Ho fatto un giro in Ciociaria, nell’entroterra del Lazio; posti meravigliosi, natura che a tratti ancora resiste alle violenze dell’urbanizzazione e delle speculazioni selvagge pateticamente mascherate da “zone industriali” o artigianali, che stuprano campagne destinate a essere immolate sull’altare del progresso.
Espressione, quest’ultima, un po’ vaga, che tuttavia trova una precisa declinazione nel Paese che si permette di trasformare in cemento 100.000 ettari l’anno di territorio: e cioè, prima di ogni altra cosa, appalti, tangenti, mazzette, riciclaggio di danaro sporco, voti di scambio, eccetera eccetera.
Ho visitato un piccolo borgo che nel silenzio in cui vive porta con sé ancora gioielli di arte, di cultura e di tradizione. Sono entrato in un forno che produce dolci deliziosi in 7mq, in una salsamenteria che propone miele, marmellate, carne essiccata e porchetta prodotti nell’azienda di famiglia, storicamente integrata con il territorio, l’ambiente e il paesaggio. Le persone che vivono nel paese decorano i balconi con i fiori, i passanti sono gentili e disponibili, il bar che si trova sotto il castello prepara i tavolini con cura, con una gradevole musica di sottofondo, di fronte a una vista panoramica mozzafiato.
Parlando con i negozianti e la gente in genere è venuto a galla un solo e unico tormento: bollette alle stelle, tasse, dirottamento dell’economia e dei flussi finanziari verso i feticci della globalizzazione, ossia centri commerciali, marchi globali, eccetera. E la consapevolezza della quasi totale assenza di sostegno da parte della politica, e dei politici, con buona pace di quei sindaci che resistono, che spendono anima e corpo per tirare su queste piccole bomboniere.
Ma se tutto ciò accade è anche colpa nostra, o meglio di quanti tra noi si crogiolano nell’idea che, grazie alle rutilanti meraviglie del progresso tecnologico, possono comprare online, e a metà prezzo, gli stessi dolci, lo stesso miele, la stessa marmellata di quelli prodotti nel piccolo borgo ciociaro.

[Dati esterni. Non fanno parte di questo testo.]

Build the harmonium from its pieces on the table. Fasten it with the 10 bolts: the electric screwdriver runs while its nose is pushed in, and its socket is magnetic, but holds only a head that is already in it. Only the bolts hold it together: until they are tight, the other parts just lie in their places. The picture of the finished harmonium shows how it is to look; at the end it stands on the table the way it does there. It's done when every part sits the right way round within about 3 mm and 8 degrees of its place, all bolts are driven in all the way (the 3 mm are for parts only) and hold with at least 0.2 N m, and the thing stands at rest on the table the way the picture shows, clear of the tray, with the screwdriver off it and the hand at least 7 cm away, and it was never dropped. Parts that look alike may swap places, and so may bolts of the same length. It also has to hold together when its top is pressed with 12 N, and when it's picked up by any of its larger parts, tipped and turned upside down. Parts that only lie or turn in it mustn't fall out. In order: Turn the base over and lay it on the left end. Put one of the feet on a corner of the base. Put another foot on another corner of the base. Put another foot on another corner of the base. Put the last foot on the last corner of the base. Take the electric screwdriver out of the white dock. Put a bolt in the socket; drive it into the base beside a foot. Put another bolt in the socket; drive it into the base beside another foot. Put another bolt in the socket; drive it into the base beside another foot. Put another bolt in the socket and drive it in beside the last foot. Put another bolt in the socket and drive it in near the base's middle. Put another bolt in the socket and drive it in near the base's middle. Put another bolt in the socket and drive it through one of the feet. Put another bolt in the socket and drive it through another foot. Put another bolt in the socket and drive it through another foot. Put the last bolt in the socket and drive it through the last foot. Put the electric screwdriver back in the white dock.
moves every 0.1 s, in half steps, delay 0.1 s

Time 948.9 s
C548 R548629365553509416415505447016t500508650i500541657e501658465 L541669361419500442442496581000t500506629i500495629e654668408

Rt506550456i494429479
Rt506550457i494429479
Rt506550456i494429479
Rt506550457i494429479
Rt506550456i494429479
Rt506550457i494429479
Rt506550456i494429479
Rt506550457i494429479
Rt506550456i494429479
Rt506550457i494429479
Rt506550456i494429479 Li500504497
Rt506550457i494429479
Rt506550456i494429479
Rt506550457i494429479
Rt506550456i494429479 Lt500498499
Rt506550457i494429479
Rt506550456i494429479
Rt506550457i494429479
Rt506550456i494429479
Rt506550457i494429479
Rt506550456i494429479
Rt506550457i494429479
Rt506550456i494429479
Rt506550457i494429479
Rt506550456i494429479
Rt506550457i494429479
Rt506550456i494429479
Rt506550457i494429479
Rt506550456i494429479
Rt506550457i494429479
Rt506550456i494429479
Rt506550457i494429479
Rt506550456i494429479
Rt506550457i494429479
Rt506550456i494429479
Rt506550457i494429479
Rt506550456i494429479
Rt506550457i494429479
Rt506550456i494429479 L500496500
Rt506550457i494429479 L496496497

Se invece di nascondersi dietro slogan buonisti e globalisti queste persone cominciassero ad andarci, nel piccolo borgo ciociaro, e a conoscere o riconoscere i paesaggi, il territorio, la musica, il cibo, la calma, la quiete e la voglia di perdere tempo in un’Italia che esiste e resiste ancora, in posti diversi da quelli che si chiamano Drink and Food, Lunch and Spritz, Food and Wine e altre minchionerie del genere…
Chissà se la voglia di essere “al passo con i tempi”, tanto per citare uno degli slogan fessi di cui sopra, ci salverà dall’estinzione.